When to use: Conditional branching — when the next steps depend on runtime data.

from tasker_core.step_handler import StepHandler
from tasker_core.step_handler.mixins import DecisionMixin


class OrderRoutingHandler(DecisionMixin, StepHandler):
    handler_name = "order_routing"

    def call(self, context):
        order_type = context.input_data.get("order_type")

        if order_type == "premium":
            return self.decision_success(
                ["validate_premium", "process_premium"],
                routing_context={"order_type": order_type},
            )
        elif order_type == "review_required":
            return self.decision_success(
                ["manual_review", "approval_gate"],
                routing_context={"order_type": order_type},
            )
        else:
            return self.decision_success(["standard_processing"])

The DecisionMixin provides:

MethodPurpose
self.decision_success(steps, routing_context)Activate downstream steps by name
self.skip_branches(reason)Successful outcome with no follow-up steps
self.decision_failure(message)Decision could not be made (usually not retryable)

See Conditional Workflows for decision handler patterns in depth.

Batchable Handler

The Batchable mixin adds batch processing methods for splitting large workloads into parallel cursor-based batches.

When to use: Processing large datasets where you want to divide work across multiple parallel workers.

Workflow pattern:

  1. Analyzer step — determines total work and creates cursor configs that divide it into batches
  2. Worker steps — Tasker spawns parallel workers, each processing one batch
  3. Aggregator step — (optional) combines results from all workers

Analyzer

from tasker_core.step_handler import StepHandler
from tasker_core.batch_processing import Batchable


class CsvAnalyzerHandler(StepHandler, Batchable):
    handler_name = "analyze_csv"

    def call(self, context):
        total_rows = int(context.input_data.get("total_rows", 10000))

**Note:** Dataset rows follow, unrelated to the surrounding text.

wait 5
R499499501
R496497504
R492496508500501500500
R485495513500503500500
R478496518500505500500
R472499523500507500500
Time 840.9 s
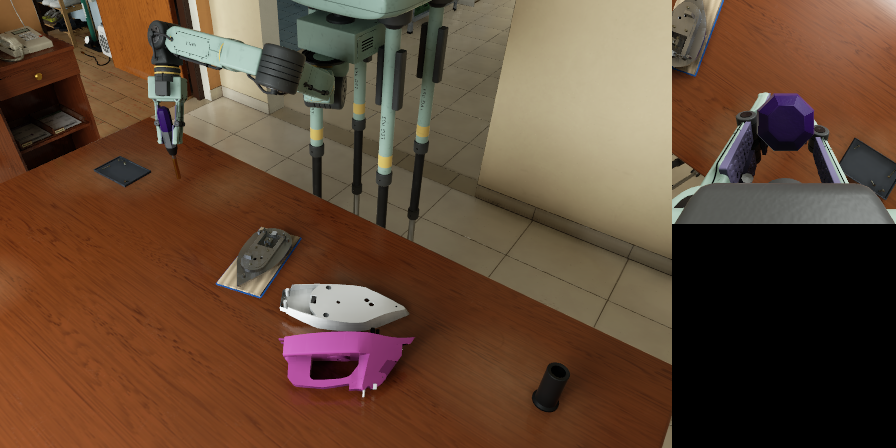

        outcome = self.create_batch_outcome(
            total_items=total_rows,
            batch_size=100,
        )
        return self.batch_analyzer_success(outcome)

Worker

class CsvBatchProcessorHandler(StepHandler, Batchable):
    handler_name = "process_csv_batch"

    def call(self, context):
        batch_context = self.get_batch_worker_context(context)
        cursor = batch_context.cursor

        # Process rows in the assigned range
        rows_processed = cursor.end_cursor - cursor.start_cursor

        return self.batch_worker_success(
            batch_context,
            result={"rows_processed": rows_processed},
        )

Aggregator

from tasker_core.batch_processing import Batchable, BatchAggregationScenario


class CsvResultsAggregatorHandler(StepHandler, Batchable):
    handler_name = "aggregate_csv_results"

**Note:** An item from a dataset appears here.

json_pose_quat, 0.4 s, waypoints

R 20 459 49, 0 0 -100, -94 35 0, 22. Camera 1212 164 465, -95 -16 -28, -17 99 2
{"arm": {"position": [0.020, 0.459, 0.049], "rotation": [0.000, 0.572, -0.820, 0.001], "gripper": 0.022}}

    def call(self, context):
        scenario = BatchAggregationScenario.detect(
            context.dependency_results,
            "analyze_csv",
            "process_csv_batch_",
        )

        if scenario.is_no_batches:
            return self.success({"total_rows": 0, "skipped": True})

        total = sum(
            r.get("rows_processed", 0)
            for r in scenario.batch_results.values()
        )
        return self.success({
            "total_rows": total,
            "worker_count": scenario.worker_count,
        })

The Batchable mixin provides:

MethodRolePurpose
self.create_batch_outcome(total_items, batch_size)AnalyzerCreate cursor ranges dividing work into batches
self.batch_analyzer_success(outcome)AnalyzerReturn batch config for worker spawning
self.get_batch_worker_context(context)WorkerExtract cursor and batch metadata
self.batch_worker_success(batch_context, result)WorkerReturn per-batch results
BatchAggregationScenario.detect(...)AggregatorDetect whether batches ran and collect results

See Batch Processing for the full analyzer/worker/aggregator pattern with production examples.

Registering Class-Based Handlers

Handlers are resolved by matching the handler.callable field in task template YAML. The callable format varies by language:

LanguageFormatExample
RubyModule::ClassNameHandlers::ProcessOrderHandler
Pythonmodule.file.ClassNamehandlers.process_order_handler.ProcessOrderHandler
TypeScriptClassNameProcessOrderHandler
Rustfunction_nameprocess_order

See Handler Resolution for the full resolver chain and how callables are matched to handler implementations.